Pfizer anuncia que resultado final do teste clínico da vacina mostra eficácia de 95%

Pfizer vai solicitar a autorização de comercialização dentro de alguns dias à Administração de Alimentos e Medicamentos (FDA) dos Estados Unidos

A vacina desenvolvida pela aliança Pfizer/BioNTech tem uma eficácia de 95% na prevenção da covid-19, de acordo com os resultados finais completos do teste clínico em larga escala, anunciaram as duas empresas num comunicado conjunto divulgado nesta quarta-feira.

"Os resultados do estudo marcam um passo importante nesta jornada histórica de oito meses para apresentar uma vacina capaz de ajudar a acabar com esta pandemia devastadora", afirmou Albert Bourla, CEO da Pfizer.

Esta notícia surge uma semana depois de a gigante farmacêutica norte-americana ter anunciado os resultados preliminares da fase final dos testes clínicos, que mostravam que a vacina que desenvolveu com juntamente com a alemã BioNTech apresentava mais de 90% de eficácia após a segunda dose.

A empresa solicitará a autorização de comercialização dentro de alguns dias à Administração de Alimentos e Medicamentos (FDA) dos Estados Unidos. "Estamos muito perto de solicitar uma autorização de utilização de emergência", disse Bourla.

A Pfizer já tinha anunciado que espera entrar em contacto com a FDA, a autoridade de segurança alimentar e de medicamentos nos EUA, para solicitar uma autorização de utilização de emergência até à terceira semana de novembro, o que significa que o anúncio pode demorar alguns dias.

O FDA impôs aos fabricantes de vacinas covid-19 a exigência de pelo menos dois meses de acompanhamento com voluntários após a segunda dose, tomada 28 dias após a primeira, para garantir que os medicamentos sejam seguros.

Vacina da Moderna com quase 95% de eficácia

Na segunda-feira, a Moderna e o Instituto Nacional de Saúde dos Estados Unidos anunciaram resultados preliminares semelhantes em relação ao ensaios clínicos da vacina que estão a desenvolver, referindo que o fármaco foi quase 95% eficaz contra a infeção pelo novo coronavírus.

Ambos usam a tecnologia de mRNA (ácido ribonucleico mensageiro) para entregar material genético ao corpo que faz com que as células humanas criem uma proteína a partir do vírus.

Isso treina o sistema imunológico para estar pronto para atacar caso detete o SARS-CoV-2, responsável pela covid-19.

Haverá doses suficientes para imunizar 20 milhões de norte-americanos em dezembro

Outras vacinas que estão na fase final de ensaios clínicos, como a que está a ser desenvolvida pela Johnson & Johnson e outra pela Universidade de Oxford, em parceria com a AstraZeneca, usam vírus modificados para fornecer material genético para o mesmo propósito.

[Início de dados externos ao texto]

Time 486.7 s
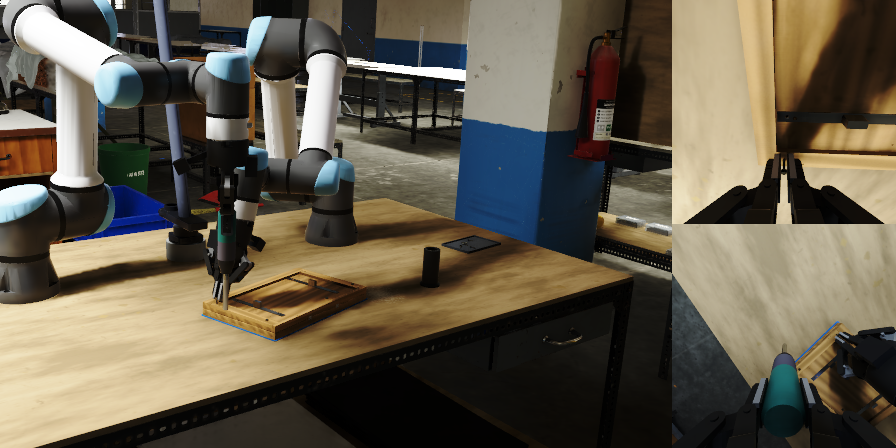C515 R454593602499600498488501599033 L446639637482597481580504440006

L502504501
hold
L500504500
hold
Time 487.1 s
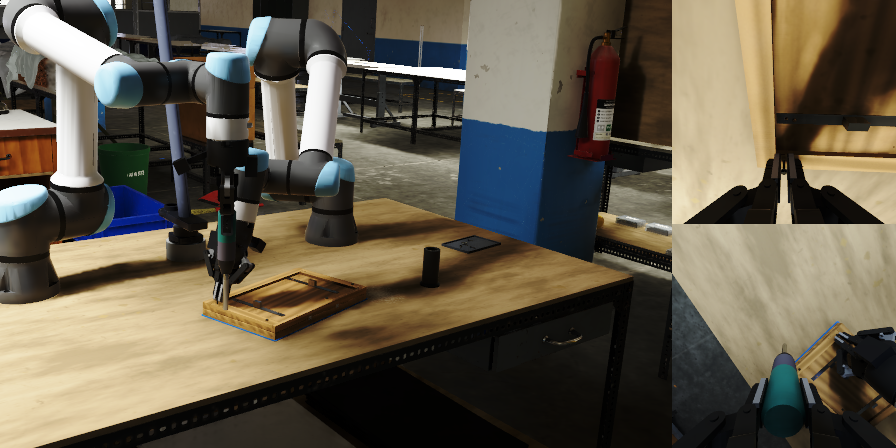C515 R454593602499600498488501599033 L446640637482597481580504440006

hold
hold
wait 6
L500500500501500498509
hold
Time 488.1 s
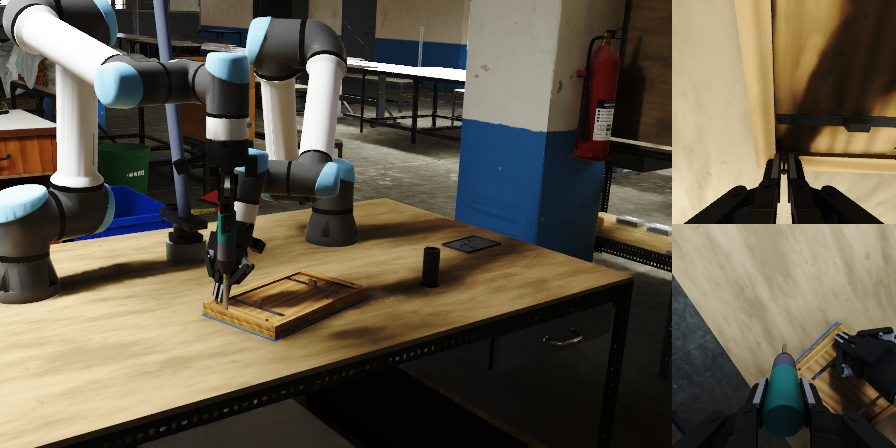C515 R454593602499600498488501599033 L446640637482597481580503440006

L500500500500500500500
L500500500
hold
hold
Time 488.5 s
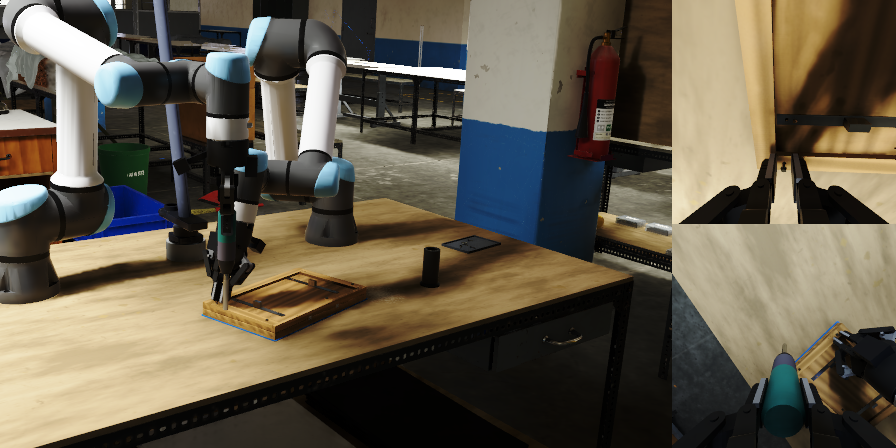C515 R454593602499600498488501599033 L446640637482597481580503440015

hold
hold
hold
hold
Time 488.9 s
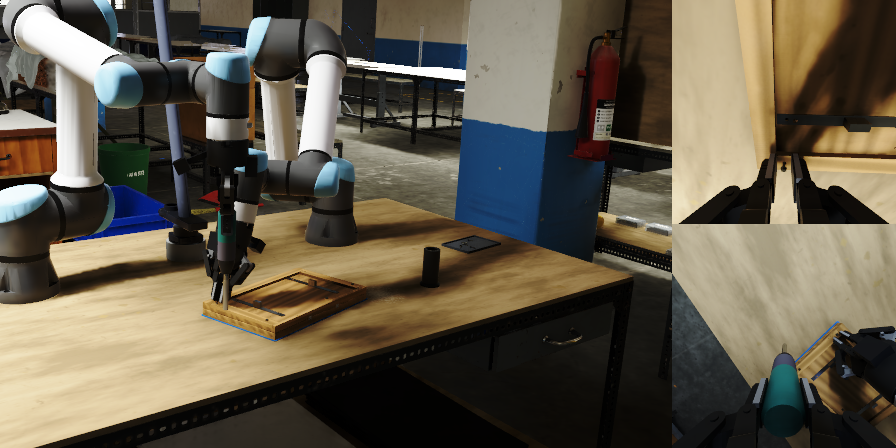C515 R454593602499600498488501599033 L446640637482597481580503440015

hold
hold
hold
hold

Nenhuma vacina de mRNA foi aprovada, mas Anthony Fauci, o principal cientista de doenças infecciosas dos Estados Unidos, disse à AFP na terça-feira que a tecnologia agora "estabeleceu-se".

Bourla disse ao site de notícias de saúde Stat que estava aliviado pelo sucesso de outra vacina e esperava que muitos mais entrassem na corrida porque a necessidade global é terrível.

A Moderna disse que espera candidatar-se a uma autorização de ultilização de emergência até 25 de novembro.

Depois da solicitação das empresas, estas autorizações especiais podem ser aprovadas no espaço de semanas.

Moncef Slaoui, chefe da Operação Warp Speed ​​do governo dos EUA para o desenvolvimento de vacinas e tratamento, disse que espera a aprovação na primeira quinzena de dezembro.

Como as empresas financiadas pelo governo já fabricam as suas doses antes da aprovação, Slaoui diz que haverá o suficiente entre a Pfizer e a Moderna para imunizar 20 milhões de norte-americanos em dezembro.